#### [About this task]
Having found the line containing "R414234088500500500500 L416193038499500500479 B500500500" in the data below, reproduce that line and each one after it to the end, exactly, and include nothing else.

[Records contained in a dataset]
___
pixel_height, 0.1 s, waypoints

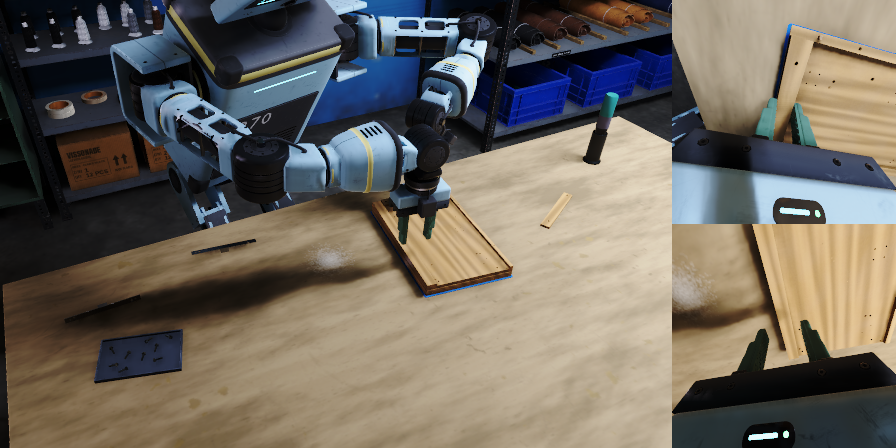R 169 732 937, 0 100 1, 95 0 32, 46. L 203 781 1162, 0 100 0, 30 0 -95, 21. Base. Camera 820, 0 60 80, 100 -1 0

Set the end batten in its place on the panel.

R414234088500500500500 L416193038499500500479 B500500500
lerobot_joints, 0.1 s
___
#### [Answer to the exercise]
R414234088500500500500 L416193038499500500479 B500500500
lerobot_joints, 0.1 s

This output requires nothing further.